Poco importa que para entonces las cosas hayan vuelto a cambiar, y que el juego te arroje una renovada ración de sistemas que siguen sonando al resultado de un brainstorming sobre la industria del cannabis. Ahora hay otras ciudades a las que acudir, pantallas estáticas todas ellas, y también pedidos masivos de investigadores o estrellas de cine, o laboratorios que restan hueco a la producción pero nos permiten clavar los índices de cada planta sin necesidad de ensayo y error. Incluso podemos repartir puntos de experiencia en una tabla de habilidades dividida en legales y marroneras, optando por el talento para el soborno o por una vía completamente legal que incluso nos permita optar a una licencia para vender marihuana medicinal. Podemos hacer un montón de cosas, porque Weedcraft Inc deja muy pocas casillas sin marcar y es uno de esos juegos pensados para ser infinitos.
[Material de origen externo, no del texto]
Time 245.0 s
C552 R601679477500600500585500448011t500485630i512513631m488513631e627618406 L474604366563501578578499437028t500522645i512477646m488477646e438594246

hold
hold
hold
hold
Aun así, dudo que vuelva a arrancarlo. Me lo he pasado muy bien, he visto los numeritos subir, y bajar, y ahora tengo muchas más cosas de las que preocuparme, pero no estoy construyendo nada. Todo es ilusión, cartón piedra, decorado de fiesta jamaicana para disfrazar las más repetitivas de las tareas. Todo es mentira, y cuando el entusiasmo inicial se diluye, volver a la realidad deja una sensación extraña. Y tiene su gracia, porque quizá ese sea su único homenaje real a la marihuana.